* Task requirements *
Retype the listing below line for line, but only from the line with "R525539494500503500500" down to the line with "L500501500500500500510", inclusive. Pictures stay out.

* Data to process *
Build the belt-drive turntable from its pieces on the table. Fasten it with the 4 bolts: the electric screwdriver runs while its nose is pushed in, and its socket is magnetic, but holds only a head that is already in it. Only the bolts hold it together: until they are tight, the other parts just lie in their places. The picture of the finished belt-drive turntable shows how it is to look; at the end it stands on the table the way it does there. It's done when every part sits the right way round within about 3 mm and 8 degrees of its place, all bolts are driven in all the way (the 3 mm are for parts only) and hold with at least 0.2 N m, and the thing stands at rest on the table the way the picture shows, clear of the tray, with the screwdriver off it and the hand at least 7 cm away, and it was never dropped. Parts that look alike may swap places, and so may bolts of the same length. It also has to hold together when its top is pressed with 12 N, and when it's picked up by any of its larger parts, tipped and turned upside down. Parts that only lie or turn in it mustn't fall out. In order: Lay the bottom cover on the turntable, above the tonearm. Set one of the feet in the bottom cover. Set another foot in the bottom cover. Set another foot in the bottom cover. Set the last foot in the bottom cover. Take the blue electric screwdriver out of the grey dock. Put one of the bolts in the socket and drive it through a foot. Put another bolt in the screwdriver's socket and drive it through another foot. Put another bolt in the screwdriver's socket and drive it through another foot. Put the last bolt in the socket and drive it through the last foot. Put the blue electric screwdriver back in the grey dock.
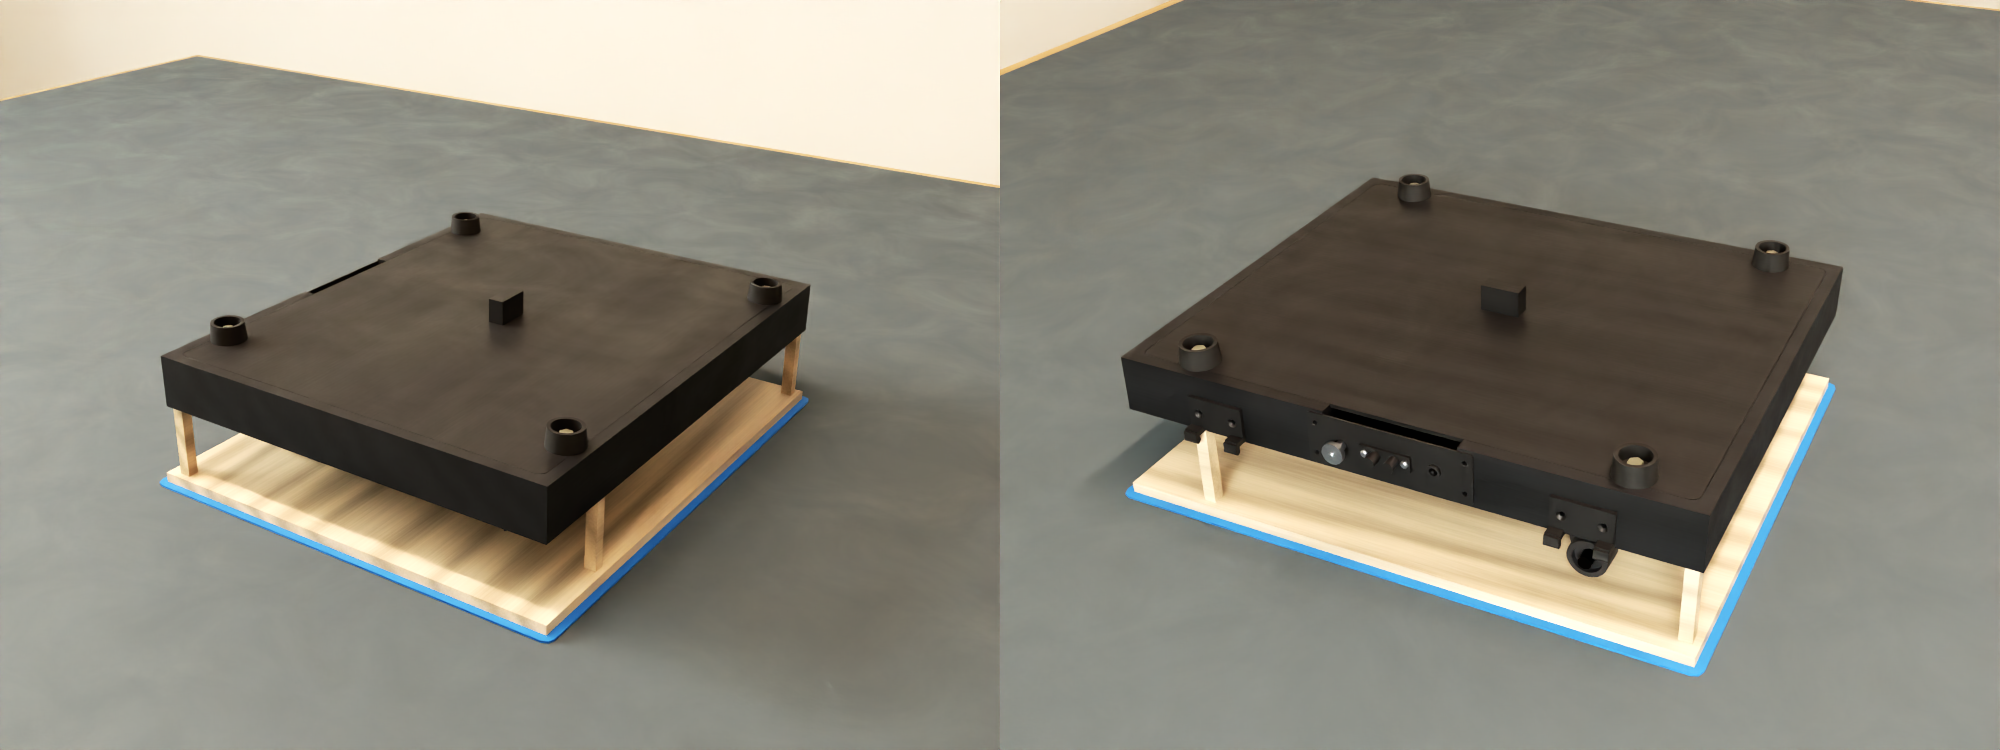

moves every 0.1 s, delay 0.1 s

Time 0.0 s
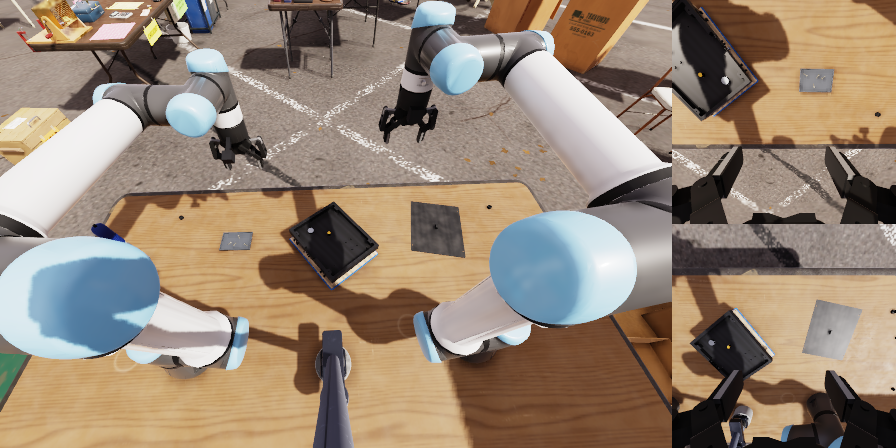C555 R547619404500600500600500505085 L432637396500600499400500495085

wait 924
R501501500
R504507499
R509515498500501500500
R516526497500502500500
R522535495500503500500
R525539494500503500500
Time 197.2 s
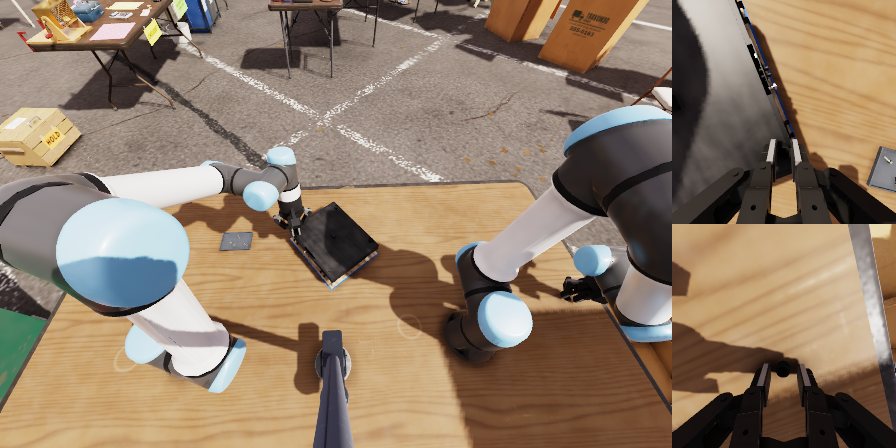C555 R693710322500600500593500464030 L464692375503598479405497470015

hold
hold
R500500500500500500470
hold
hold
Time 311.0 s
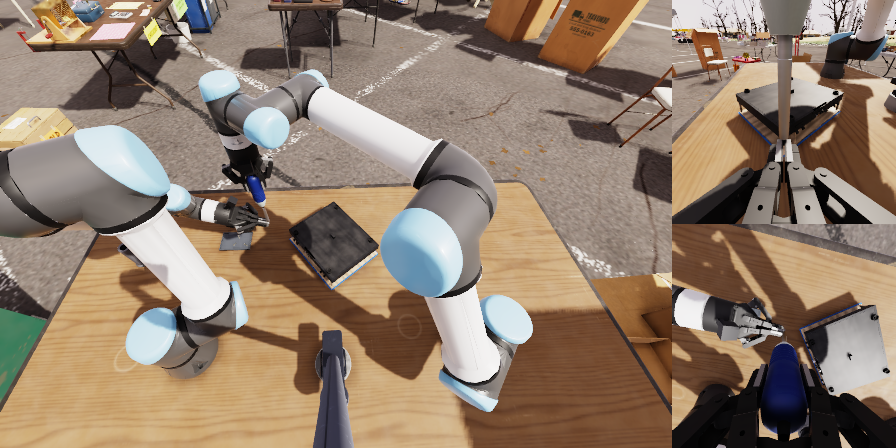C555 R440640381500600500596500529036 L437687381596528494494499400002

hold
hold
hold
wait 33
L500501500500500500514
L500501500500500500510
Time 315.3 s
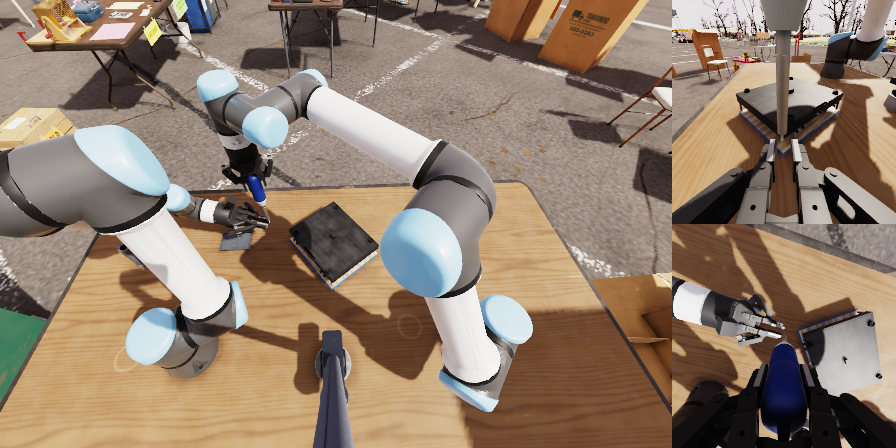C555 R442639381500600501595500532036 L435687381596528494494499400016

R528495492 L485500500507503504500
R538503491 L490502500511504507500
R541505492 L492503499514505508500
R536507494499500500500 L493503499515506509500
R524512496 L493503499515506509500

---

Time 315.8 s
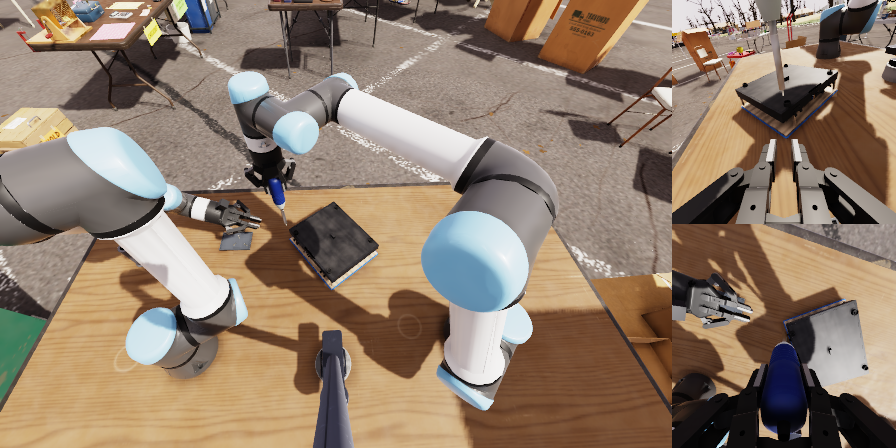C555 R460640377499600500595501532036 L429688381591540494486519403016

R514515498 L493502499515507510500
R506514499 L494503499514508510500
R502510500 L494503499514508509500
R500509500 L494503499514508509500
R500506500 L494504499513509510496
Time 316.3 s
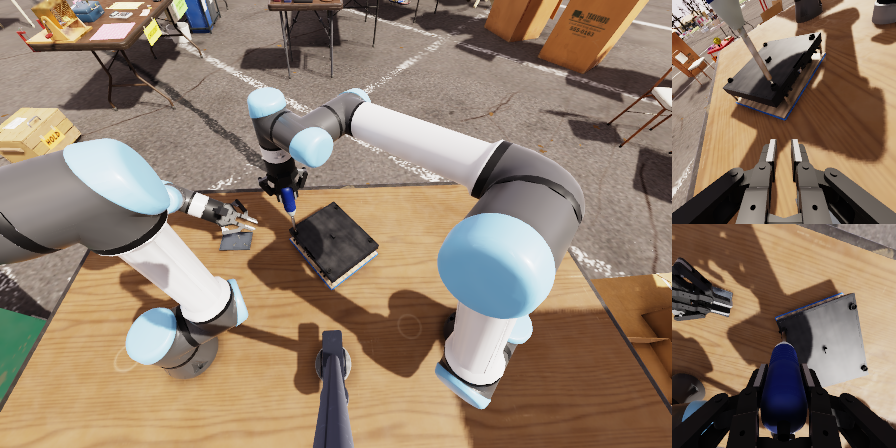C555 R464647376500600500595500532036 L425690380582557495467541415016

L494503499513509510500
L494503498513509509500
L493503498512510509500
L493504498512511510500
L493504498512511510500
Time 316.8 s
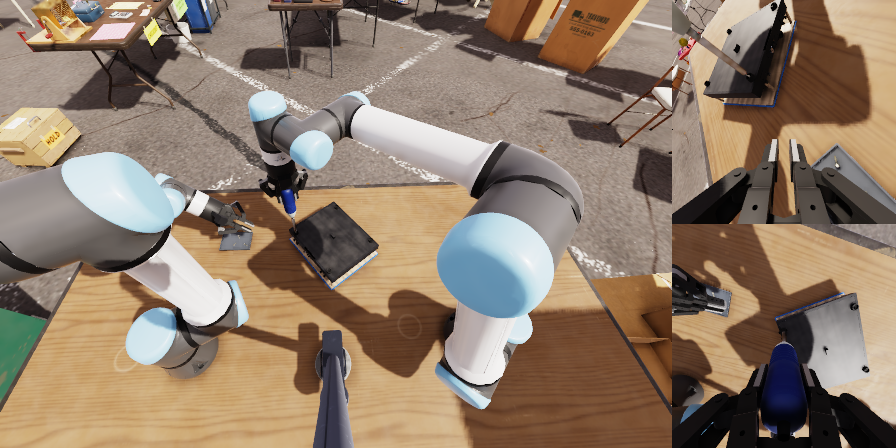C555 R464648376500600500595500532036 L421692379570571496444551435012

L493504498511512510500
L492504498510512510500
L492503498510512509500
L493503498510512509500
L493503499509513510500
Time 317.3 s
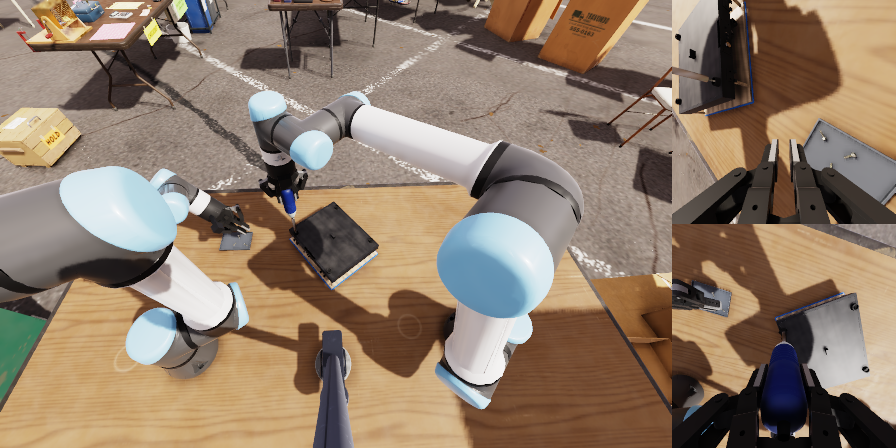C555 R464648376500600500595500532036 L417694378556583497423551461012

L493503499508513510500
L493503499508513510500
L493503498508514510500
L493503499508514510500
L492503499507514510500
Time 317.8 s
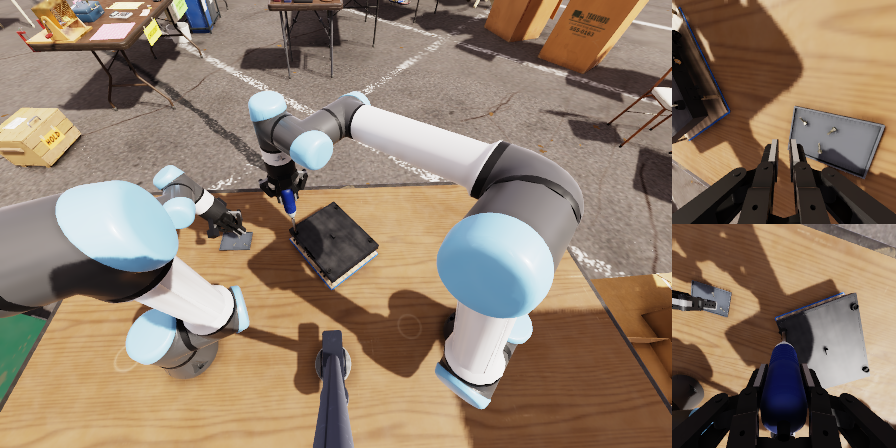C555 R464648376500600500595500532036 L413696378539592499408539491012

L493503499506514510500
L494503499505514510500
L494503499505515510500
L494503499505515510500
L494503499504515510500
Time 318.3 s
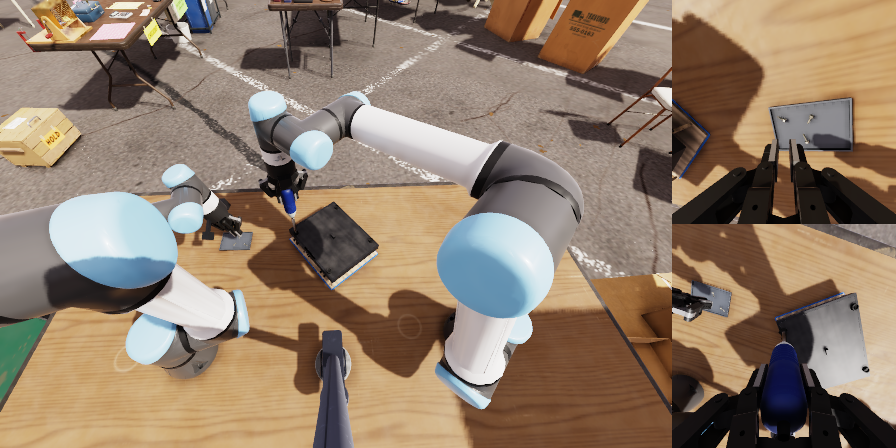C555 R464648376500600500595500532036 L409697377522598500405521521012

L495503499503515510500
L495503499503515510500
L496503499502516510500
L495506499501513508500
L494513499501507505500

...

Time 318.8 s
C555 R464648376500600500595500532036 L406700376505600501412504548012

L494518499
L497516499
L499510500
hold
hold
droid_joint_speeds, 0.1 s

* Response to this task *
R525539494500503500500
Time 197.2 s
C555 R693710322500600500593500464030 L464692375503598479405497470015

hold
hold
R500500500500500500470
hold
hold
Time 311.0 s
C555 R440640381500600500596500529036 L437687381596528494494499400002

hold
hold
hold
wait 33
L500501500500500500514
L500501500500500500510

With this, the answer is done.